FLAC3D Theory and Background • Constitutive Models

# Concrete Model

This concrete model is a plastic-damage model extended and modified from the work in Lublinear et al (1989) and Lee & Fenvas (1998) using the concepts of fracture-energy-based damage and modulus degradation in continuum damage mechanics.

Formulations

Based on the concept of the continuum damage theory , the stress $$\sigma$$ is linked with the effective stress $$\bar{\sigma}$$ [note: in this model, the concept of “effective stress” is a concept in damage theory, which is different from the concept of Terzaghi’s effective stress in fluid-machinal interaction. A variable with a bar on top is in terms of effective stress] by an isotropic damage factor $$D$$:

(1)$\sigma_{ij} = (1-D) \bar{\sigma}_{ij}$

together with Hookie’s law $$\bar{\sigma}_{ij} = E_{ijkl} \epsilon_{kl}^e$$ and additive strain decomposition $$\epsilon_{ij} = \epsilon_{ij}^e + \epsilon_{ij}^p$$, it obtains that

(2)$\sigma_{ij} = (1-D) \bar{\sigma}_{ij} = (1-D) E_{ijkl} (\epsilon_{kl} - \epsilon_{kl}^p)$

In other words, the nominal elastic modulus is in degradation by a factor of $$(1-D)$$ from the elastic modulus if relating nominal stress $$\sigma$$ and strain $$\epsilon$$: $$E \to (1-D) E$$.

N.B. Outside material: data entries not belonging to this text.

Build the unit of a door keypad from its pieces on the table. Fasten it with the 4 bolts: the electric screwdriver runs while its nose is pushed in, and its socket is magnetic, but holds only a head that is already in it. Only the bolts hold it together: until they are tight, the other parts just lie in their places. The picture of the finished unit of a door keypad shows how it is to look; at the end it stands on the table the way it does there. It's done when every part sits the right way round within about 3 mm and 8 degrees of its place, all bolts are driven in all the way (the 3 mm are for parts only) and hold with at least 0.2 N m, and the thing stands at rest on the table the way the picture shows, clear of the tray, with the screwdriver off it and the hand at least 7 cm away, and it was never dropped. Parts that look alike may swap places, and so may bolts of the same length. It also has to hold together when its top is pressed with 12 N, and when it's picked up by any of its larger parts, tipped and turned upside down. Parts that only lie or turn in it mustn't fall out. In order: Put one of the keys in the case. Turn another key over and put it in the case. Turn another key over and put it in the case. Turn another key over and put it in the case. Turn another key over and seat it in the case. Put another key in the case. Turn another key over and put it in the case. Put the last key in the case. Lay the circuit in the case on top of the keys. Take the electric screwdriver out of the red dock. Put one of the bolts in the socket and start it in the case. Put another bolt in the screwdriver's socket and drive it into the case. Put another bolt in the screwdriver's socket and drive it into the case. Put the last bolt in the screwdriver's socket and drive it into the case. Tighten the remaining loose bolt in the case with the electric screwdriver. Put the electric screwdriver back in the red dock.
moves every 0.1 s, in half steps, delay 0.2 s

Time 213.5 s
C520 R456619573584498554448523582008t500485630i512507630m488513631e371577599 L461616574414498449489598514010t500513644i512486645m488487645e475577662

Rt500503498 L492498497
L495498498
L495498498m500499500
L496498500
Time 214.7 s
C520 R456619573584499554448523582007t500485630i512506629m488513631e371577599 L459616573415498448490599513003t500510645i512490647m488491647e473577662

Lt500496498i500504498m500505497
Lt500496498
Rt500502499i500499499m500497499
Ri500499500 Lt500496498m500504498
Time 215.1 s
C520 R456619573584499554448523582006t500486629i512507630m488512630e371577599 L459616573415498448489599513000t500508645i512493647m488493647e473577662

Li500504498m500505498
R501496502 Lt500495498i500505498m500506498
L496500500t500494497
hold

Damage Based on Fracture-Energy

In this model, two damage variables, one for tensile damage and the other for compressive damage, are defined independently, and each variable is factorized into the effective-stress response and stiffness degradation response parts. Considering a uniaxial tensile or compressive stress state, the state variable $$\chi \in [c,t]$$ is introduced. The state is uniaxial tensile for $$\chi = t$$ and uniaxial compressive for $$\chi = c$$.

The stress is assumed to be determined by the plastic strain. The relation between the uniaxial stress, denoted by $$\sigma_{\chi}$$, and the corresponding scalar plastic strain, denoted by $$\epsilon_{\chi}^p$$, is assumed as

(3)$\sigma_{\chi} = f_{\chi 0} \left[(1+a_{\chi}) \exp{(-b_{\chi} \epsilon_{\chi}^p)} - a_{\chi} \exp{(-2b_{\chi} \epsilon_{\chi}^p)} \right]$

where $$a_{\chi}$$ and $$b_{\chi}$$ are positive material constants to be determined, and $$f_{\chi 0}$$ is the initial yield stress without damage.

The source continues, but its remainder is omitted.